Well, one of my favourite puzzles is this one, Playthink #255:
So I assigned this Playthink to two girls both named Meghan (and Megan). Meghan's parents owned a glass factory so their project was spectacular! Made of Plexiglass! The girls enjoyed making it and trying to figure out a solution!
Here are some shots of their very beautiful project! I have taken this to conferences, along with many other projects from math fair, to show as examples of what a project could look like. This particular project always gained some attention as mathematics professors I knew would start to analysis its properties. I loved this most!
These girls were in grade 8 at the time! Job well done! Their main focus on this project was to find a solution to the puzzle. I wish I had steered them also in the direction of investigating the math behind it as well. At the time, I didn't know about the Skolem-Langford series. Maybe I should write a book about great hands-on puzzles that also include the great math behind them! (like Towers of Hanoi, pythagorean triples, triangular numbers, etc..) This would be cool to do both at the elementary level and the secondary level. There's more power in learning mathematics when there's a hands-on investigation as well. They simply retain it better! I could go on, but I digress!
One of the challenges in math fairs, is that the girls had to think of a way to make this problem accessible to younger children. (we were a k-12 school remember!) So they cleverly created an easier level where you were allowed to cross the semicircles. This still proved to be challenging however easier than this solution shown where semicircles are not crossing.
Well, you can imagine my surprise and absolute pleasure when at the IPP exchange this year I was George's assistant and his puzzle was similar in 3D and then he told me about Stan Isaac's puzzle which was 2D. With permission from Stan, here below is his puzzle. You can see it has 12 semicircles whereas the girls project had 8.
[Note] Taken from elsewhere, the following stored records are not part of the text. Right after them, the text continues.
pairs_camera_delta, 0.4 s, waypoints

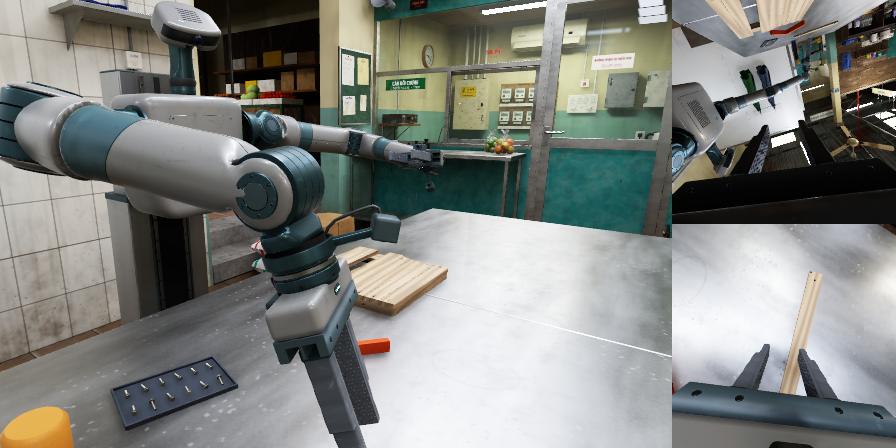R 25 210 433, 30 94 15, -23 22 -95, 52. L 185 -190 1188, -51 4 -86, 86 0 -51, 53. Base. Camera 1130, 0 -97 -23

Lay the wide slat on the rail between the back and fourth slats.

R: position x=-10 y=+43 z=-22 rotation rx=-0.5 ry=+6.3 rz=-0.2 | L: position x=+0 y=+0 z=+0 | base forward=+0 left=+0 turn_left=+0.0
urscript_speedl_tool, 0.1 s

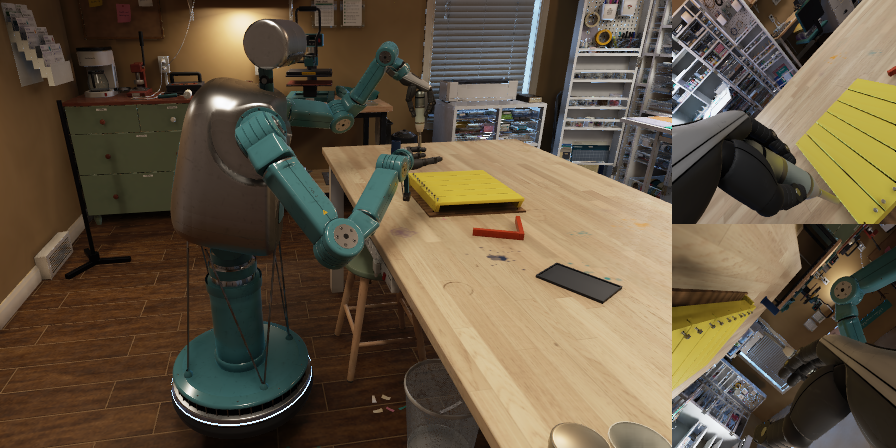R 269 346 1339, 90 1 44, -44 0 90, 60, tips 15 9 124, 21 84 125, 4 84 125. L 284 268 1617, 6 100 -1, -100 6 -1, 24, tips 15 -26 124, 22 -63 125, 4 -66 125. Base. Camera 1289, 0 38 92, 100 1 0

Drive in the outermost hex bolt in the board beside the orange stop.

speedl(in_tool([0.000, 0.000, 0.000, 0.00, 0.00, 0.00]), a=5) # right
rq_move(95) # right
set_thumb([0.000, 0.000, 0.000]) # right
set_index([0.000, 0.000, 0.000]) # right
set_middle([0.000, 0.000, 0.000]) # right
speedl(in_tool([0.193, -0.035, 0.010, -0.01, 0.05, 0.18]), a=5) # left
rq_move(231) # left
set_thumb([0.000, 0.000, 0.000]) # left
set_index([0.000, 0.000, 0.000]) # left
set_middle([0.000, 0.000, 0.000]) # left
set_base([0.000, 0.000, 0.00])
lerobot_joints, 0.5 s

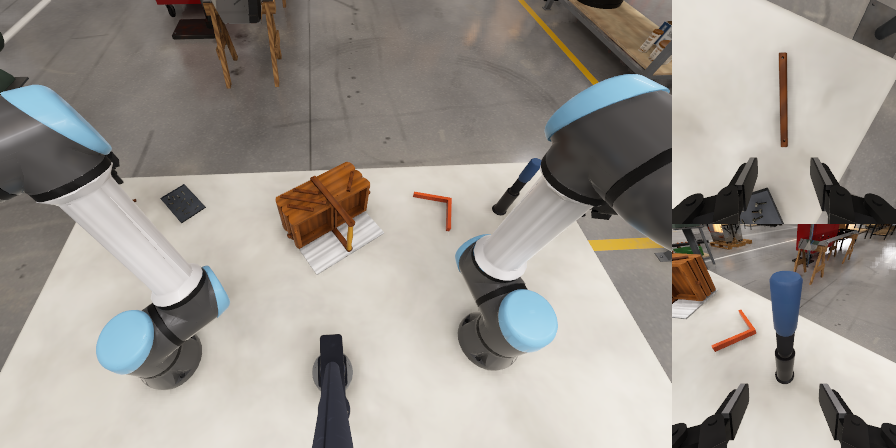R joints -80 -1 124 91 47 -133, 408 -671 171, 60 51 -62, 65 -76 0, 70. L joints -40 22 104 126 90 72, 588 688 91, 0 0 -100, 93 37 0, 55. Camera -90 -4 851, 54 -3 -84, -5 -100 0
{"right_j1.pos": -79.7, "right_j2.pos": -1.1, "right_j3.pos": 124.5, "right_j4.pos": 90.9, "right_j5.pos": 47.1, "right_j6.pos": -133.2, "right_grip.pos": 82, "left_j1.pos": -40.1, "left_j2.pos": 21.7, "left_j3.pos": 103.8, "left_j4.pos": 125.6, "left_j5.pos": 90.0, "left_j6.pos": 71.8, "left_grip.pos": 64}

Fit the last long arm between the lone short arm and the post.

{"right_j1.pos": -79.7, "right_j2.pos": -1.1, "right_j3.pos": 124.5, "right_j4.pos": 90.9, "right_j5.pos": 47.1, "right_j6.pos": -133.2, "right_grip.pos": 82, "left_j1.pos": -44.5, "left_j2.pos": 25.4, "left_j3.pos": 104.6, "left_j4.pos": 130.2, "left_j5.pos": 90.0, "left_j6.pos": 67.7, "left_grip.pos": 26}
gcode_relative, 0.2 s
Stan told me his puzzle was suggested by Donald Knuth. (Martin speaks very highly of Donald Knuth, another brilliant mind I'd like to meet someday.) The puzzle is called Rainbones. Here is what Stan says about it,
"Mine was suggested by Don Knuth, who was studying Langford sequences, which looks at what numbers can be arranged the way RainBones forces. That is, sequences of digits where each digit, 'k', is separated from a second 'k' by exactly 'k' other digits. There are many variations, for instance using 3 copies of each digit, or not starting with "1", or using any set of digit pairs, not just in sequence. There are lots of math papers on these numbers, sometimes called Skolem-Langford (Langford stated the original problem, which he got from looking at his child's colored blocks; Skolem did some mathematics, but subtracted the two number positions instead of looking at the number of spaces between them, so he would call the distance between the first two numbers "1", where Langford would say "0"."
Here is Donald Knuth's (Ka-nooth) link:
http://www-cs-faculty.stanford.edu/~knuth/
Stan also wrote to me the following: "When you allow the semicircles to cross, you get the original Langford problem. (If you look carefully at the picture of me from IPP that you posted, you can see a small linear puzzle with dots in it. It's another version of the original Langford problem, using plastic strips instead of semicircles. That particular example uses 7 pairs instead of the 8 in PlayThinks or 12 in RainBones.)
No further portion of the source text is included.